Thanks for your answers nonetheless, particularly #sleske, who made me analyse my code more deeply (which led to finding the answer).
There must be an error somewhere else. I wrote a test program:
#include <stdio.h>
#include <string.h>
void main(){
const char * s = "1.8*1d8+2.5";
size_t l = strcspn(s,"*x");
printf("l: %d\n", l);
}
and compiled it with gcc on Linux. On my system, it outputs "3".
Please post a complete, working example that exhibits the problem. Then we'll see...
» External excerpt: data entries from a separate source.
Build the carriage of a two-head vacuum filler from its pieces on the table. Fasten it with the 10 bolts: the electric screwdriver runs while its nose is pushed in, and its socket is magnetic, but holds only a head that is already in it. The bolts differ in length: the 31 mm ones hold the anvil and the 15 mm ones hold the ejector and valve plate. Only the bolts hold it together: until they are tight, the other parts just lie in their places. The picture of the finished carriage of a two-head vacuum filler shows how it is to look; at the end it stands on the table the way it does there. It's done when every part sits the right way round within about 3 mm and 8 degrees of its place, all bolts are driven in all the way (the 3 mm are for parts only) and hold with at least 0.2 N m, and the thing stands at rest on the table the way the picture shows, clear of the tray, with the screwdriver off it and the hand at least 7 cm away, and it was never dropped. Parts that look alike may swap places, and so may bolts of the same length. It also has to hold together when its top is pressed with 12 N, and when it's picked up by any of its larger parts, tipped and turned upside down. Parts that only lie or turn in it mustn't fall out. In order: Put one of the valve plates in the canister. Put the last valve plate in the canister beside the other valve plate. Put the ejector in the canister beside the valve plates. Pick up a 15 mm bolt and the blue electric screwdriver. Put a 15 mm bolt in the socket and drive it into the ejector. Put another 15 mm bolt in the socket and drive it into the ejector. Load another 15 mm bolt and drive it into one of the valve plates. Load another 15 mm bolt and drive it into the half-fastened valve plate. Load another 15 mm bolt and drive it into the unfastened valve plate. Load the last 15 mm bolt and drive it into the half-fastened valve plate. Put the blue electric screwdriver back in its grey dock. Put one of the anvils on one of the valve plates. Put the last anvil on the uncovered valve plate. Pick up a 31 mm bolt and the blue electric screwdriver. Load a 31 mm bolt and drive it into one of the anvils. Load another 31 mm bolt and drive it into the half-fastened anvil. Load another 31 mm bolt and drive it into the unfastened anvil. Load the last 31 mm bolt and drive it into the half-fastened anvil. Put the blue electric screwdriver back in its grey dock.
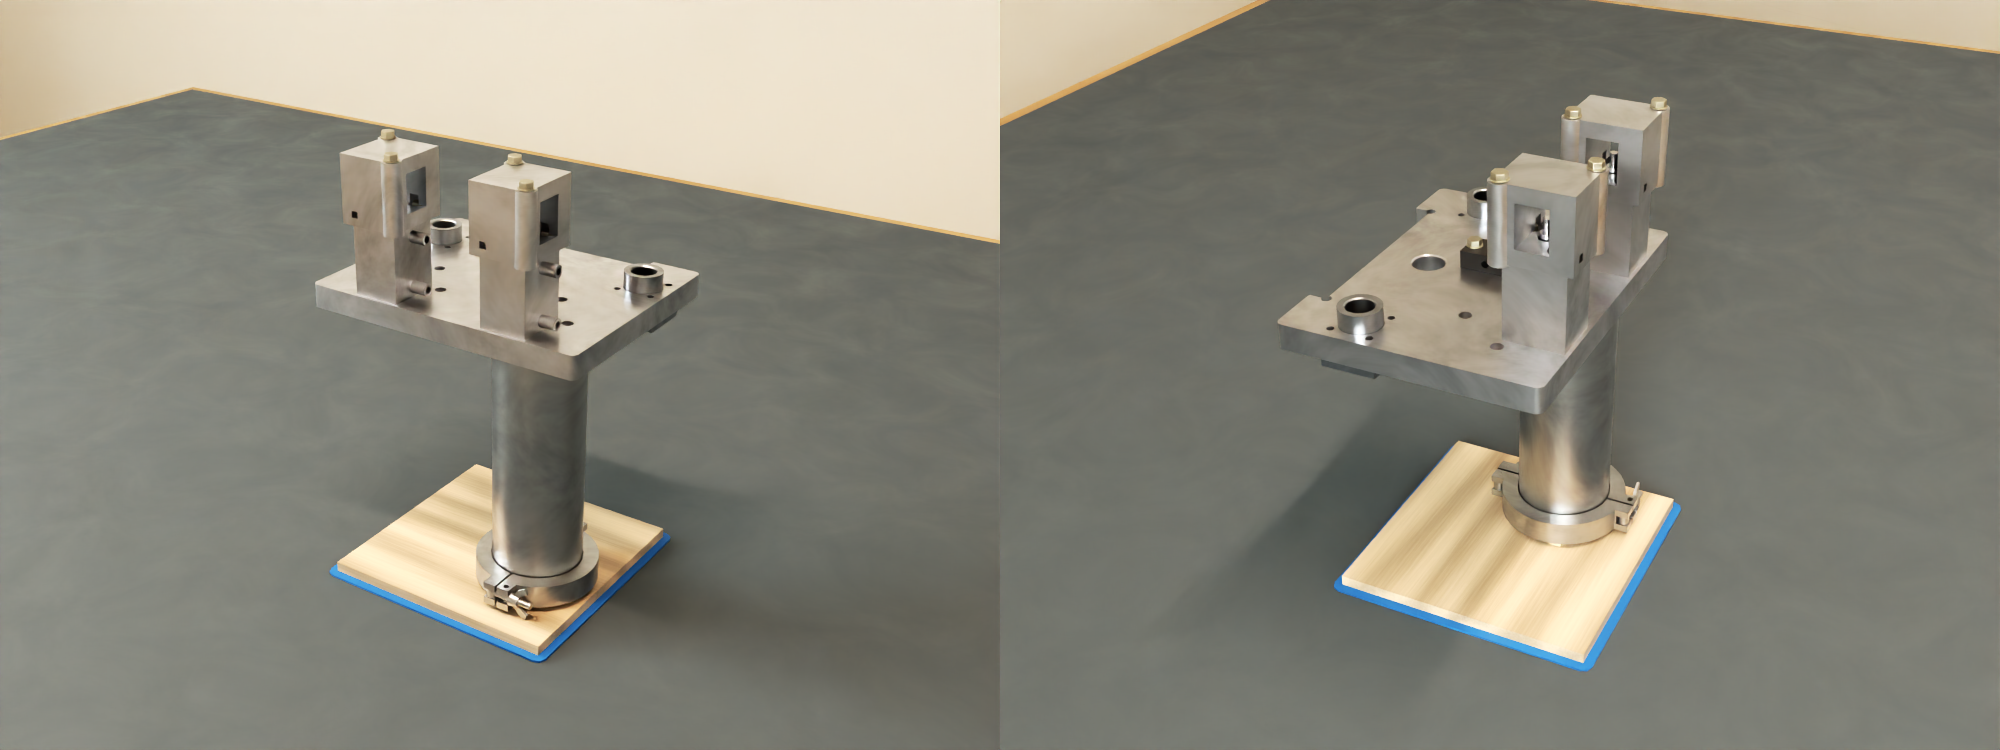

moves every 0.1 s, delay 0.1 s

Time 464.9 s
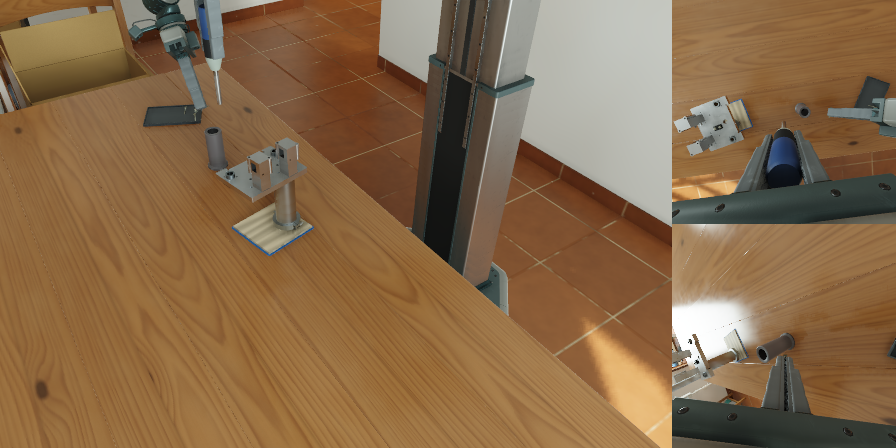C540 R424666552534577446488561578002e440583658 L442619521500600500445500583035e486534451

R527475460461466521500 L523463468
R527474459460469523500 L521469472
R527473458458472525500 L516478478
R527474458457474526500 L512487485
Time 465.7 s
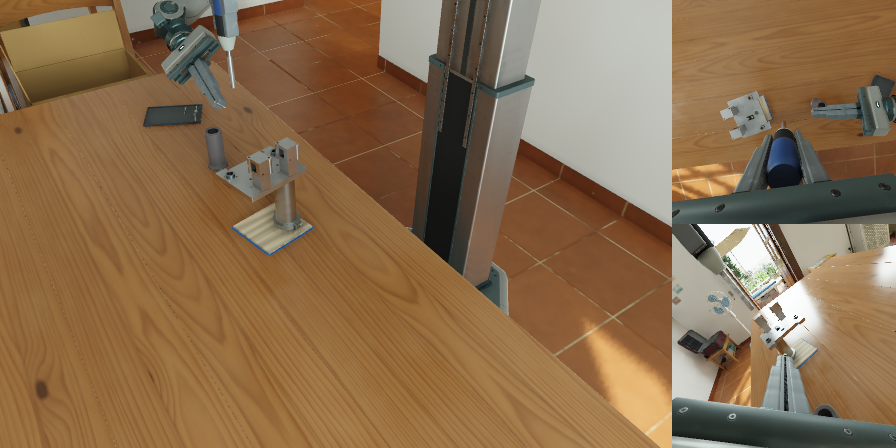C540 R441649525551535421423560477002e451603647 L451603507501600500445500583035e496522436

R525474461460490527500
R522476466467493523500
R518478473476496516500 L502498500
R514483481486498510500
Your code works just as you posted it for me1.
#include <stdio.h>
#include <string.h>
int main(void) {
const char * s = "1.8*1d8+2.5";
size_t l = strcspn(s,"*x");
printf("%zd (%.*s)\n", l, (int)l, s);
return 0;
}
so ross$ ./a.out
3 (1.8)
1. Mac OS X 10.6.4
I'd use sscanf instead of manually finding stop points and parsing myself. You can get your integers and floats easily out of the string with that.
This code:
#include <stdio.h>
#include <string.h>
int main(void)
{
const char * s = "1.8*1d8+2.5";
size_t l = strcspn(s,"*x");
printf("<<%s>> %zd <<%s>>\n", s, l, s+l);
return 0;
}
produces this answer on MacOS 10.6.4 (GCC 4.5.1):
<<1.8*1d8+2.5>> 3 <<*1d8+2.5>>
If your compiler and library does not produce the same answer, get a fixed/upgraded version of the software.
(NB: The 'z' modifier in the printf() format string is a C99 feature - it indicates that the type of the parameter is size_t.)